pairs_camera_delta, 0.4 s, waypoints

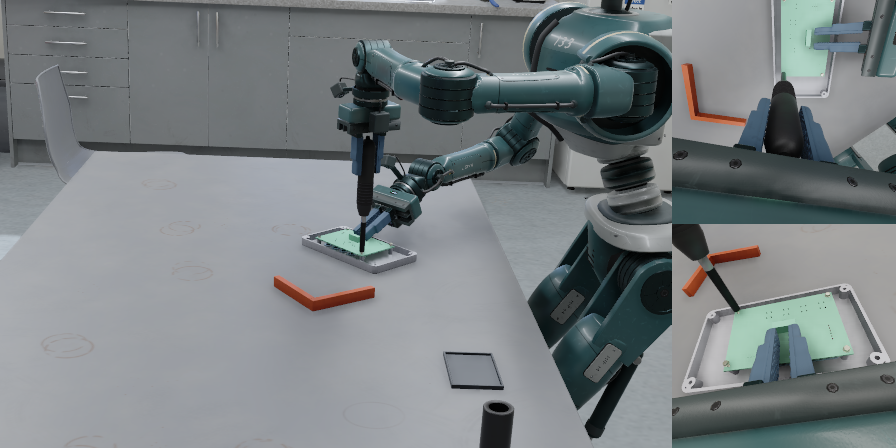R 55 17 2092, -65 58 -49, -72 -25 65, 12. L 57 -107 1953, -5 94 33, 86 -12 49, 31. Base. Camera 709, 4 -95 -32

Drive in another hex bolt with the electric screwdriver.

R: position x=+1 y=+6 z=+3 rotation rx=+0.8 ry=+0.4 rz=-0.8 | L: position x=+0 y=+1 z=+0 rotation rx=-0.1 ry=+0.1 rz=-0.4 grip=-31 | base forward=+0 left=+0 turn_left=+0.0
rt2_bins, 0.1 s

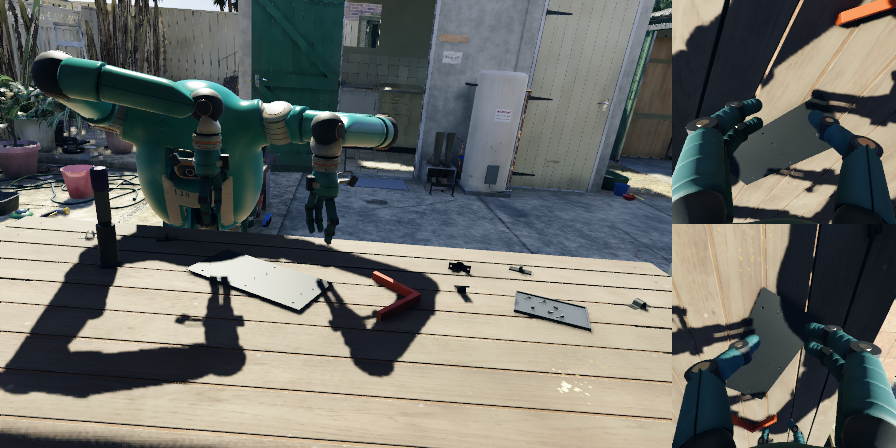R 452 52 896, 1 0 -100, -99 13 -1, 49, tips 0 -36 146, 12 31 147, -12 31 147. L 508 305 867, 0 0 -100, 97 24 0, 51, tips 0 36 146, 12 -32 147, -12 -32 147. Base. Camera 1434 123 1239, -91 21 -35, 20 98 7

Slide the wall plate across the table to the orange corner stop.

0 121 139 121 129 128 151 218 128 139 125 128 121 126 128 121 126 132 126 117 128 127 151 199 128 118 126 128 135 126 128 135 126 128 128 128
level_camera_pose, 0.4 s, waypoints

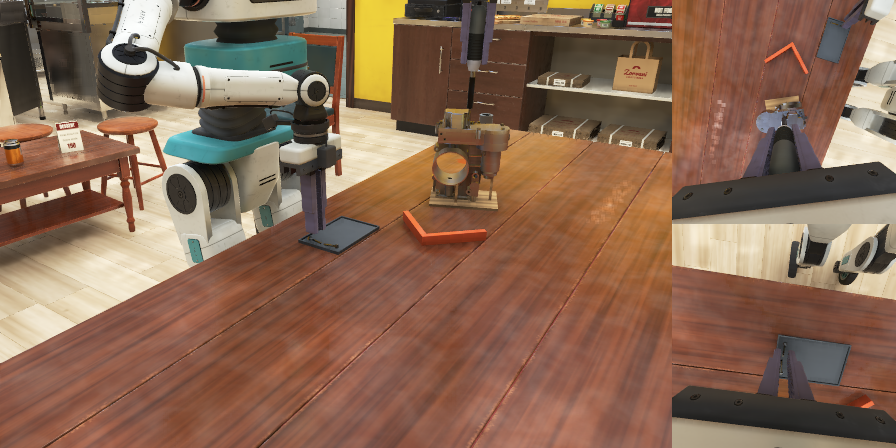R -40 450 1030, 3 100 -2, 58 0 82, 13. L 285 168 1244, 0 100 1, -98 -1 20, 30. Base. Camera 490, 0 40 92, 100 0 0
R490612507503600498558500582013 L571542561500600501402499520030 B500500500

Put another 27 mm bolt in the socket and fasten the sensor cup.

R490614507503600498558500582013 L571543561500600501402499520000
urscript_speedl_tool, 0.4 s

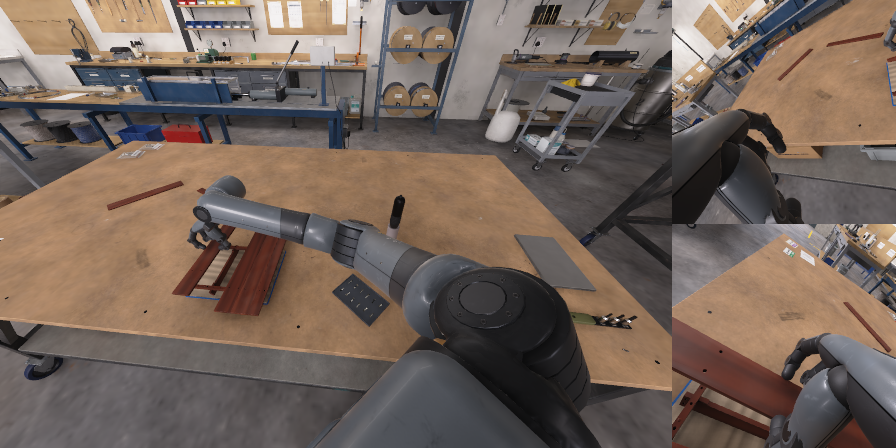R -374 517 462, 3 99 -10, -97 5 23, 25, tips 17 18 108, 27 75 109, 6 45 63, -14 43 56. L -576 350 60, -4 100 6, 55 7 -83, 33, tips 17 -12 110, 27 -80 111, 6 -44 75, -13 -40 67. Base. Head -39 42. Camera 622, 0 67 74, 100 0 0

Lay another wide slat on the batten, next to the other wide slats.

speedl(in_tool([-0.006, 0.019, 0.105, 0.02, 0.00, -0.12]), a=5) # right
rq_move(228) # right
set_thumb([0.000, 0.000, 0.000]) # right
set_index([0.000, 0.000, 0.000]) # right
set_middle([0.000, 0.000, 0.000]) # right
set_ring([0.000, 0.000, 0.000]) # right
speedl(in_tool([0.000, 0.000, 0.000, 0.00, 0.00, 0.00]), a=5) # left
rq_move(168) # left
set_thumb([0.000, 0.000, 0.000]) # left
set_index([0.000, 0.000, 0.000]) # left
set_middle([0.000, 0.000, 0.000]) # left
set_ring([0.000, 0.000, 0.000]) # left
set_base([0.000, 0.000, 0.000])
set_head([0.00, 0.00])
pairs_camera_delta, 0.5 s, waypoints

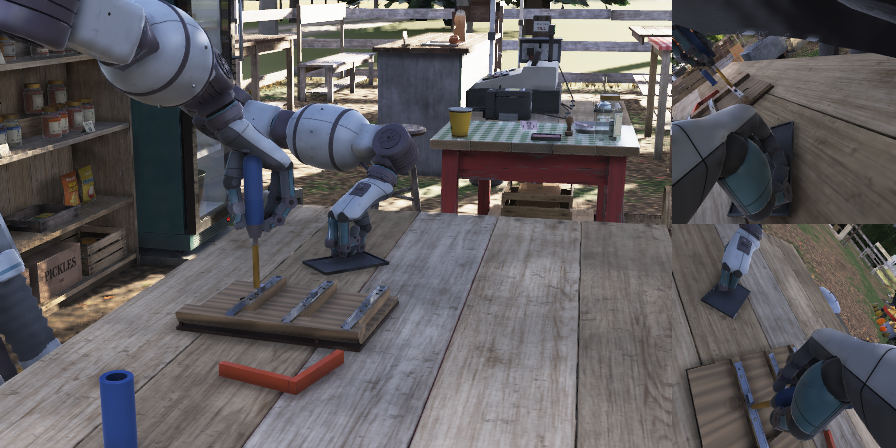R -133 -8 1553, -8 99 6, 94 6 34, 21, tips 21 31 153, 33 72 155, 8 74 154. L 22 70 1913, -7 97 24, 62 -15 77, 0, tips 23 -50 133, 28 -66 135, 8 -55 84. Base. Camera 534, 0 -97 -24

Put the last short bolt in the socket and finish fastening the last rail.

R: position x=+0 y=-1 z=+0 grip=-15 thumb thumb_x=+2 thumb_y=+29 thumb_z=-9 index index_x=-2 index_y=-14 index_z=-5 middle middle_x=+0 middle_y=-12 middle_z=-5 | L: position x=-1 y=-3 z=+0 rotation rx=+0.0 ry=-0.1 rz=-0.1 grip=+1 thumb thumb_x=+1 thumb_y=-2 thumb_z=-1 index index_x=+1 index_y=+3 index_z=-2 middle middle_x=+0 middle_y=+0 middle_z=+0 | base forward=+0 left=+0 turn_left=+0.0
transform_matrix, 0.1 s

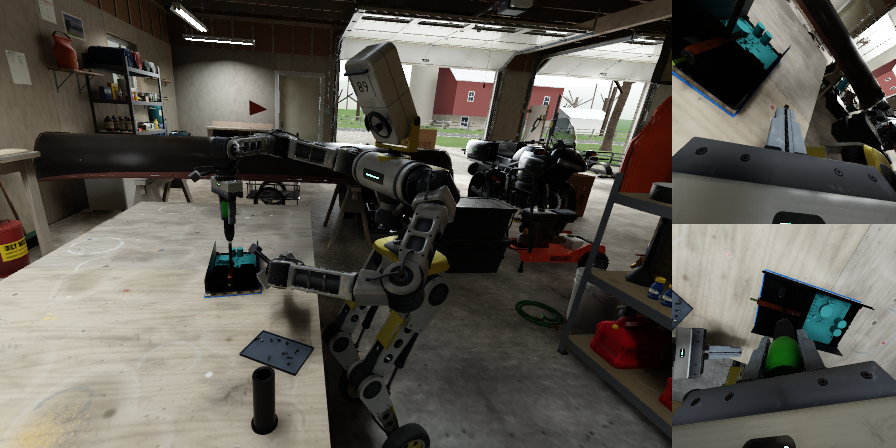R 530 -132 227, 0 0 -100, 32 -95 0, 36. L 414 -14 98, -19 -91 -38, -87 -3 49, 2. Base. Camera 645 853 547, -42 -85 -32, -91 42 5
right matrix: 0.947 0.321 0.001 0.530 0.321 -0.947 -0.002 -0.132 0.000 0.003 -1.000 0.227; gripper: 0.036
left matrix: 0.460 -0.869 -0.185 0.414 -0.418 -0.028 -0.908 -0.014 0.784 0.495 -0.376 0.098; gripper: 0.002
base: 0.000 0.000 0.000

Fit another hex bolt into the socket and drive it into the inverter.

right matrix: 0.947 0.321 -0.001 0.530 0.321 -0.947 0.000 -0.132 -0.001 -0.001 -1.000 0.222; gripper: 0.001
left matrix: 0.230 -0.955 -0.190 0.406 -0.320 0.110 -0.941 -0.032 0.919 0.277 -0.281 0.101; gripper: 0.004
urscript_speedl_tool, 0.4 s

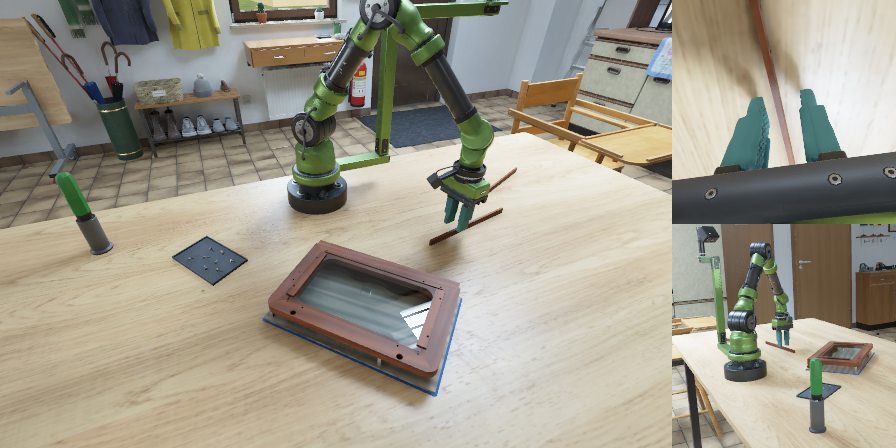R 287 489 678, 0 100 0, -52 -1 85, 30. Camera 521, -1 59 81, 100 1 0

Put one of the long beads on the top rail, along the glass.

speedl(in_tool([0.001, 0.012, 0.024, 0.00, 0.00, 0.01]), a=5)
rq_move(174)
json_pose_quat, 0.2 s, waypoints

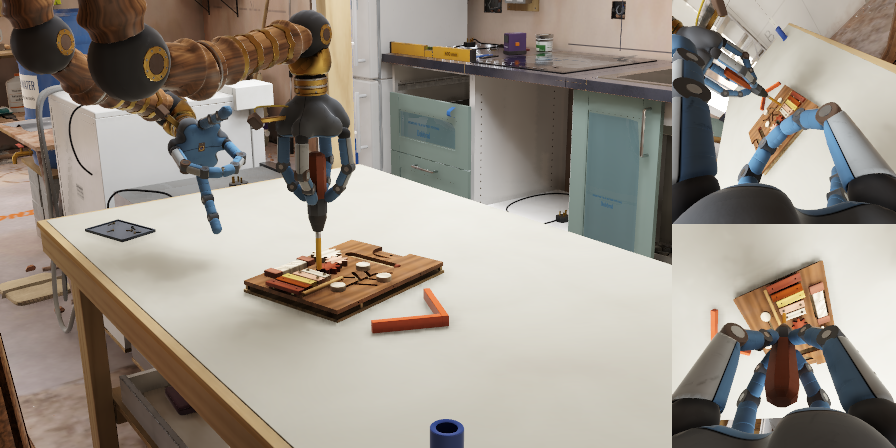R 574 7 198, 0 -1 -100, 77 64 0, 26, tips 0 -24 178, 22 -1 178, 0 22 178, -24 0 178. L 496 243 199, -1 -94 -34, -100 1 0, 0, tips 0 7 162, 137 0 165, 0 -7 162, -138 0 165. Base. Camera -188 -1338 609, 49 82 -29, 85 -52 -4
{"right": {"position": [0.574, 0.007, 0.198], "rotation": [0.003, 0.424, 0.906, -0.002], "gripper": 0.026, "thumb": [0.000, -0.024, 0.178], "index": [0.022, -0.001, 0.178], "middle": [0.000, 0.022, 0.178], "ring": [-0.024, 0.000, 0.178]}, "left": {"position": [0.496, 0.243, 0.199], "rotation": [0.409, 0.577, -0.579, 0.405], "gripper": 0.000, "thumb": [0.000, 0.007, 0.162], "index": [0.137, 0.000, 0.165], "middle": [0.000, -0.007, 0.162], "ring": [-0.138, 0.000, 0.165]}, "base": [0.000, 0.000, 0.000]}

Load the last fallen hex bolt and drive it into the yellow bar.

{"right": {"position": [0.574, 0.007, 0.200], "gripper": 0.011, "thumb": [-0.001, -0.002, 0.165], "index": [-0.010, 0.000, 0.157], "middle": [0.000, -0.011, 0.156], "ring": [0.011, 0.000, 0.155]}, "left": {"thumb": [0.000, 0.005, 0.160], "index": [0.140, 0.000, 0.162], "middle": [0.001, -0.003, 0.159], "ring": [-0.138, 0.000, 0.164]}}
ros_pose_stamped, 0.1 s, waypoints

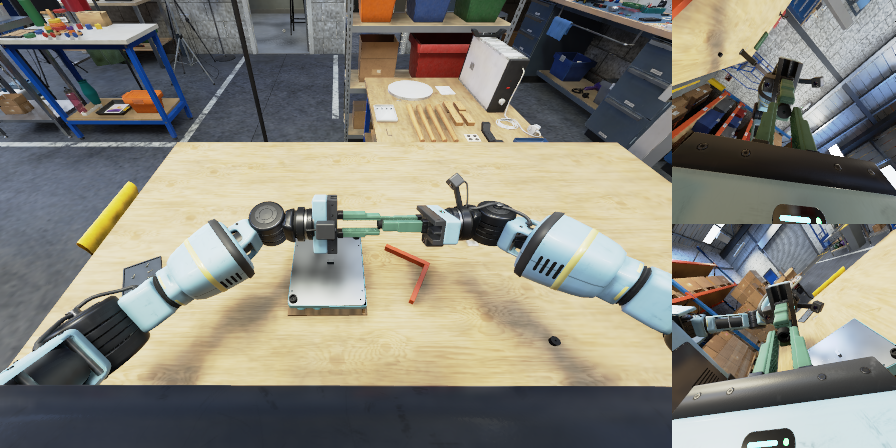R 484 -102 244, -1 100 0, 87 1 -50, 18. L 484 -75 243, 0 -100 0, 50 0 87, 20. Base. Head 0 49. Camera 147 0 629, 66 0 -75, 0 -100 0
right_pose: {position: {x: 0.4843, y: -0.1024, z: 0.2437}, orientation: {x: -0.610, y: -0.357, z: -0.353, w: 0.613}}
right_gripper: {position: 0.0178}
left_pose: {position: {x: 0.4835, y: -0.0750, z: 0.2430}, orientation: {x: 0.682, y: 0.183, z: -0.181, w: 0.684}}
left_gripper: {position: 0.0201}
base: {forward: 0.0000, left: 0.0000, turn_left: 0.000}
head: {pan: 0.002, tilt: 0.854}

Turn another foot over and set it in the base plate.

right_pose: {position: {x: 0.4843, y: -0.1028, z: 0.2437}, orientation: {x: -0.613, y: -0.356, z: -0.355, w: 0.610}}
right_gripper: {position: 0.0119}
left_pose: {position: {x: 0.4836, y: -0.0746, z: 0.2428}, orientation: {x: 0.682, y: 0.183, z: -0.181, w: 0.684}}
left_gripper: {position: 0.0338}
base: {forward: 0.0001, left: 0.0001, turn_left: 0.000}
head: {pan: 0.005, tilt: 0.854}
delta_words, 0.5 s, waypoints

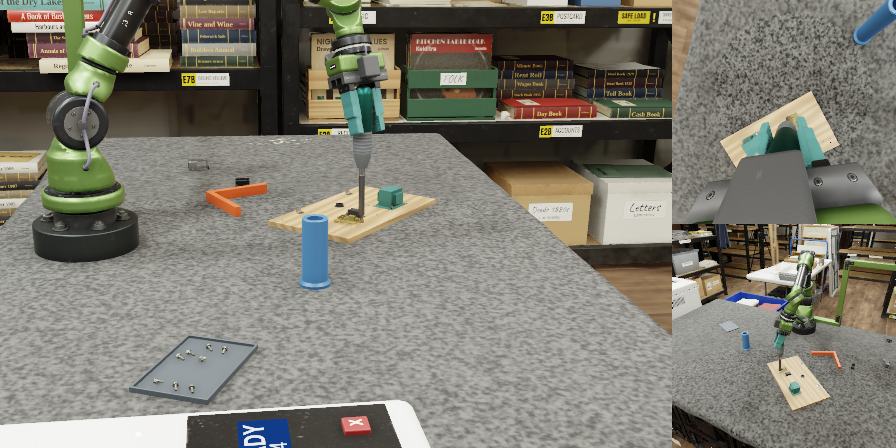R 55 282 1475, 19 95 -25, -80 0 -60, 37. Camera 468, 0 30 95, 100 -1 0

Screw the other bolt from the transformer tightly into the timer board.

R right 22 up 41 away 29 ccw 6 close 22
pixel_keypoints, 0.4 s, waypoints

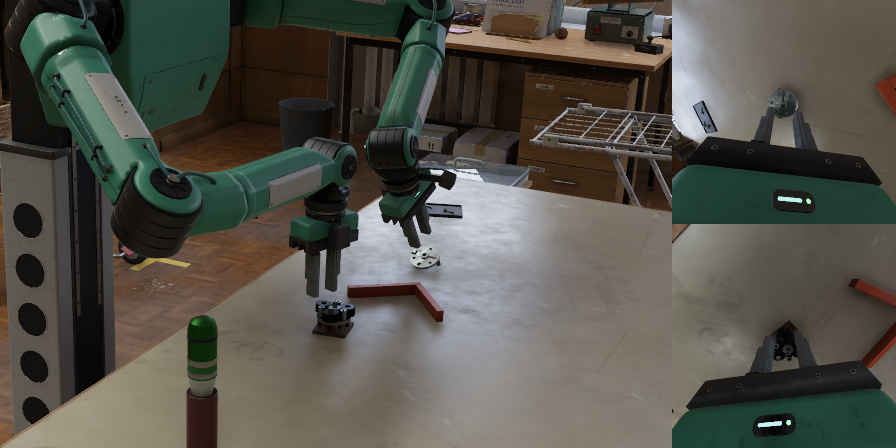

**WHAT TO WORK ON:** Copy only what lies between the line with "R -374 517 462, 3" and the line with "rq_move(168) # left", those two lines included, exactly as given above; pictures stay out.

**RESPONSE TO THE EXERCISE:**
R -374 517 462, 3 99 -10, -97 5 23, 25, tips 17 18 108, 27 75 109, 6 45 63, -14 43 56. L -576 350 60, -4 100 6, 55 7 -83, 33, tips 17 -12 110, 27 -80 111, 6 -44 75, -13 -40 67. Base. Head -39 42. Camera 622, 0 67 74, 100 0 0

Lay another wide slat on the batten, next to the other wide slats.

speedl(in_tool([-0.006, 0.019, 0.105, 0.02, 0.00, -0.12]), a=5) # right
rq_move(228) # right
set_thumb([0.000, 0.000, 0.000]) # right
set_index([0.000, 0.000, 0.000]) # right
set_middle([0.000, 0.000, 0.000]) # right
set_ring([0.000, 0.000, 0.000]) # right
speedl(in_tool([0.000, 0.000, 0.000, 0.00, 0.00, 0.00]), a=5) # left
rq_move(168) # left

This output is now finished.